Second, the Jesus of Mormonism is nothing more than the spirit brother of Lucifer, as Milton R. Hunter taught in a Melchizedek priesthood manual in 1945:

“The appointment of Jesus to be the Savior of the world was contested by one of the other sons of God. He was called Lucifer, son of the morning. Haughty, ambitious, and covetous of power and glory, this spirit-brother of Jesus desperately tried to become the Savior of mankind” (Milton R. Hunter, The Gospel Through the Ages, p. 15).

That thought was agreed upon by an LDS professor:

“Jesus was the firstborn spirit child of God the Father and thus the recipient of the birthright of the royal family.
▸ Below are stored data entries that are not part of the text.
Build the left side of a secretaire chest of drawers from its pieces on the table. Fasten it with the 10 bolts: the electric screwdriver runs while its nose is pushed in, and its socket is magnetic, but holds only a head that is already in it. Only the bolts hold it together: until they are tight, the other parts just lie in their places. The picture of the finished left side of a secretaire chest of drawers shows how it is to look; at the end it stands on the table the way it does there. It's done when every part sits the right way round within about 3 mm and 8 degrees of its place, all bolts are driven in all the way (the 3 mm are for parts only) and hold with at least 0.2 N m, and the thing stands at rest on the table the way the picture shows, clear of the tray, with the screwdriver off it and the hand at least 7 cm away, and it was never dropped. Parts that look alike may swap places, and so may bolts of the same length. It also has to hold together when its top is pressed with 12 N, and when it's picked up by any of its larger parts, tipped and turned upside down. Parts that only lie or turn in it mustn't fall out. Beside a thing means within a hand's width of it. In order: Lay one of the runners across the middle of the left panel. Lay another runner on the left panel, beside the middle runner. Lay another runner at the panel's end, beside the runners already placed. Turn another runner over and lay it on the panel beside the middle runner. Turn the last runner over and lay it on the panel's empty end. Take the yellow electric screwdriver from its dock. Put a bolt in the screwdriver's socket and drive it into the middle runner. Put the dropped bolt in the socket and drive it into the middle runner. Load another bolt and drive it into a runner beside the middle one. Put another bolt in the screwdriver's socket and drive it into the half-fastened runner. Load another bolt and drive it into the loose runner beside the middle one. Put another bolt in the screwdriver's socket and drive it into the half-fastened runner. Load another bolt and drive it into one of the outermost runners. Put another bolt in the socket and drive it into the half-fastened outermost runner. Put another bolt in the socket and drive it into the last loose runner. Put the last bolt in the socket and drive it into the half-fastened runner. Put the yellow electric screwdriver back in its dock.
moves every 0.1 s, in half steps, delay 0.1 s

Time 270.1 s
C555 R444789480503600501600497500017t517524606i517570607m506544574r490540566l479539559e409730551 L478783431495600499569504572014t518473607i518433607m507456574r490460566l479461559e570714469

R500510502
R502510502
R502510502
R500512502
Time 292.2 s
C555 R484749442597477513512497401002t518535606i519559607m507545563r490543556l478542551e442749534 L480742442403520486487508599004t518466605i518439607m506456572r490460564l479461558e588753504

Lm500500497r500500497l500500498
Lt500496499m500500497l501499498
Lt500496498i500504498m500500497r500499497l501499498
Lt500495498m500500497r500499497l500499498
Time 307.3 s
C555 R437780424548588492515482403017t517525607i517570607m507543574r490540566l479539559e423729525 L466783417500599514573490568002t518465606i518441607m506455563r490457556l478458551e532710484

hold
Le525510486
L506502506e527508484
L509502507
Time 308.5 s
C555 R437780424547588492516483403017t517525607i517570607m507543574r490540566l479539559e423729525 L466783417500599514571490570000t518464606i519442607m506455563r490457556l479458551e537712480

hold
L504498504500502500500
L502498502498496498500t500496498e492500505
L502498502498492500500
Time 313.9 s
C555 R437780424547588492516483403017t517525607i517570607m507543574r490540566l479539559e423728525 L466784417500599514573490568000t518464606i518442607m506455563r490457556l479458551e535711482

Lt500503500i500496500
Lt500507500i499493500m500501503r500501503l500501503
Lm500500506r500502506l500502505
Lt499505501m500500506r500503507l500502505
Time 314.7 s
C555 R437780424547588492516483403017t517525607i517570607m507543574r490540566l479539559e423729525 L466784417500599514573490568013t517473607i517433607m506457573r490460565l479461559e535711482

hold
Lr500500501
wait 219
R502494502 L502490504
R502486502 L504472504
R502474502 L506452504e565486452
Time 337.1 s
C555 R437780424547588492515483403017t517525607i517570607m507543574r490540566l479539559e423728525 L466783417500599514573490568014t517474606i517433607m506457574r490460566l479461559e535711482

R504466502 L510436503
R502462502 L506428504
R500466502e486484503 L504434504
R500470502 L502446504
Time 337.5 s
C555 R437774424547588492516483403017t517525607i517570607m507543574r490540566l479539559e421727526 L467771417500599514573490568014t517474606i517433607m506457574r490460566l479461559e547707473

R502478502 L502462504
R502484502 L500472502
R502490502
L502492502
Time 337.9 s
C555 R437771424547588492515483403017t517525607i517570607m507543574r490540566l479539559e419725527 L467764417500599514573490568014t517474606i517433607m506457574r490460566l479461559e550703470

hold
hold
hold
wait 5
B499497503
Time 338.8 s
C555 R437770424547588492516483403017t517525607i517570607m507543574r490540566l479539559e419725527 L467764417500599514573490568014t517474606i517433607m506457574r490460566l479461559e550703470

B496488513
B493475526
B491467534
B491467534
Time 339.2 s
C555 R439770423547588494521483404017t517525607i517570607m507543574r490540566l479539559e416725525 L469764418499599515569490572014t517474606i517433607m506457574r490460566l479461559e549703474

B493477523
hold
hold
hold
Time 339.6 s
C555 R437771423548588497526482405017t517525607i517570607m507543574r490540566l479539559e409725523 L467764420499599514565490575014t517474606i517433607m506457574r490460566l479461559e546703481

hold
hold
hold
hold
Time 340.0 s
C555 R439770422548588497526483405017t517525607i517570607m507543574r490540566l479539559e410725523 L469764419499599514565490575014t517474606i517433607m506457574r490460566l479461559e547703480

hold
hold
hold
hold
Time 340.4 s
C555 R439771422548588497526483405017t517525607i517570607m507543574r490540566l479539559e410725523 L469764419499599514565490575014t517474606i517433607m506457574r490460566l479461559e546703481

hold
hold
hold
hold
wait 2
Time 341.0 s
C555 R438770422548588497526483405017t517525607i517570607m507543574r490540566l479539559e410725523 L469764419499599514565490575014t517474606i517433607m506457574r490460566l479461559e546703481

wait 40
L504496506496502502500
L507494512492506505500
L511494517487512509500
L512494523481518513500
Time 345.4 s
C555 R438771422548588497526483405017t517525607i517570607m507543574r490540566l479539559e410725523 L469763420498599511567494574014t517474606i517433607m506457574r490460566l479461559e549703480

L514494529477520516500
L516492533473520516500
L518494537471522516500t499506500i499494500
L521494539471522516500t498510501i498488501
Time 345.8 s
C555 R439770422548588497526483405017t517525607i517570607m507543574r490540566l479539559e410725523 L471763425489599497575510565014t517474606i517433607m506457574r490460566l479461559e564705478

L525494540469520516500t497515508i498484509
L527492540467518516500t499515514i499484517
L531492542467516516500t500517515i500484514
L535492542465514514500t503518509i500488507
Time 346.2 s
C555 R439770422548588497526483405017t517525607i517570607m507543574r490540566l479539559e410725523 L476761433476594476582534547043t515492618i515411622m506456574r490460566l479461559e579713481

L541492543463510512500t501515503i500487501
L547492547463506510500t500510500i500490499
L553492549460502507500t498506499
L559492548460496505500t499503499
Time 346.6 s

As such, and in that premortal realm, he was the Elder Brother of all of the spirit sons and daughters of the Father” (BYU Professor Robert L. Millet, A Different Jesus? The Christ of the Latter-day Saints, p. 20).

Such a concept is belittling to the Personhood of Jesus; He is not my (or Lucifer’s) brother in the “preexistence.” (Where in the Bible does such an idea come?) Instead, Jesus was, is, and always will be God (Romans 9:5). While we as humans can become children of God through our faith in Him, the Bible writers never insinuated that, somehow, we were related in any way, shape, or form from a spiritual beginning.

Finally, the blood of Jesus alone is not efficacious to cleanse a person from sin. As one LDS tract states:

“Christians speak often of the blood of Christ and its cleansing power. Much that is believed and taught on this subject, however, is such utter nonsense and so palpably false that to believe it is to lose one’s salvation. Many go so far, for instance, as to pretend, at least, to believe that if we confess Christ with our lips and avow that we accept him as our personal Savior, we are thereby saved. His blood, without other act than mere belief, they say, makes us clean” (LDS Tract titled What the Mormons Think of Christ, p. 31).

The Bible teaches that we can receive justification through belief in Jesus and His work done on the cross (Rom. 10:9-10; Acts 16:31). According to Romans 3:

21 But now apart from the law the righteousness of God has been made known, to which the Law and the Prophets testify. 22 This righteousness is given through faith in Jesus Christ to all who believe. There is no difference between Jew and Gentile, 23 for all have sinned and fall short of the glory of God, 24 and all are justified freely by his grace through the redemption that came by Christ Jesus. 25 God presented Christ as a sacrifice of atonement, through the shedding of his blood—to be received by faith. He did this to demonstrate his righteousness, because in his forbearance he had left the sins committed beforehand unpunished—26 he did it to demonstrate his righteousness at the present time, so as to be just and the one who justifies those who have faith in Jesus.

Second Corinthians 11:4 says it’s possible to hold on to a false Jesus. And Galatians 1:8-9 says we can buy into a false gospel, which Paul says is “no gospel at all.” A person who buys into this false Jesus and false Gospel may feel like he/she is doing OK with God when this isn’t true at all. If a religion teaches false doctrine, its precepts ought to be abandoned. Even the Bereans were considered more noble than the Thessalonians in Acts 17 because they searched the scriptures to see if what Paul was teaching was true. We ought to be like the Bereans and not allow any old Jesus to satisfy us. Settle only for the authentic, which is acceptance of the true Jesus. The LDS version of Jesus is, unfortunately, missing the mark.